Onde mora a felicidade?

A ciência, que passou tanto tempo debruçada sobre a tristeza, até para desenvolver um arsenal de antidepressivos, só agora passa a entender de alegria. E descobriu esse cobiçadíssimo endereço no cérebro
por Fábio de Oliveira | ilustração Fabiana Rodrigues (Revista Saúde - abril 2005)


A felicidade reside lá em cima, na massa cinzenta, numa região conhecida como lobo temporal esquerdo, a mesma área responsável pelo aprendizado, sobretudo o da linguagem, e também pela decodificação dos sons. A descoberta do local onde se manifesta essa espécie de barato natural resulta de pesquisas recentes sobre o estado de espírito que só nos últimos anos vem sendo estudado a fundo pelos cientistas. Não deixa de ser irônico: os estudiosos conhecem mais os motivos que levam o ser humano a ficar triste do que as razões capazes de o levar à plenitude.
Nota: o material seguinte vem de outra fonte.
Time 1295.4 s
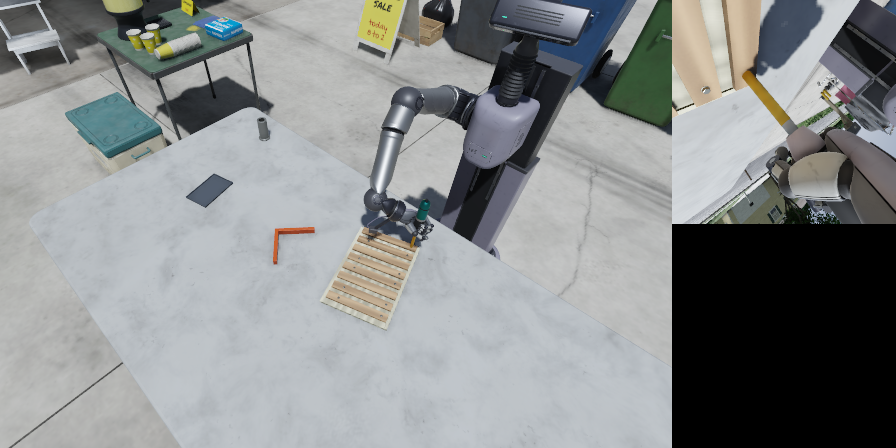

Ommmmm...Deve-se ao professor de psicologia e psiquiatria Richard Davidson, da Universidade de Wisconsin, nos Estados Unidos, a façanha de determinar o local onde a felicidade, aparentemente reside. Ele chegou a essa descoberta ao medir, por meio de eletrodos, a atividade cerebral de monges budistas em meditação. Ao alcançarem um estado de bem-estar absoluto, a atividade elétrica no lobo temporal esquerdo disparava. Em outras palavras, o pesquisador mostrou que ser ou estar feliz é algo biológico. Mas os trabalhos científicos vão além: eles têm revelado que indivíduos alegres vivem mais e apresentam um sistema imunológico pra lá de resistente, ou seja, são menos vulneráveis a males de toda sorte e se recuperam mais rápido de doenças do que quem vive de tristezas. No entanto, é quase impossível não questionar: afinal, o que é a felicidade?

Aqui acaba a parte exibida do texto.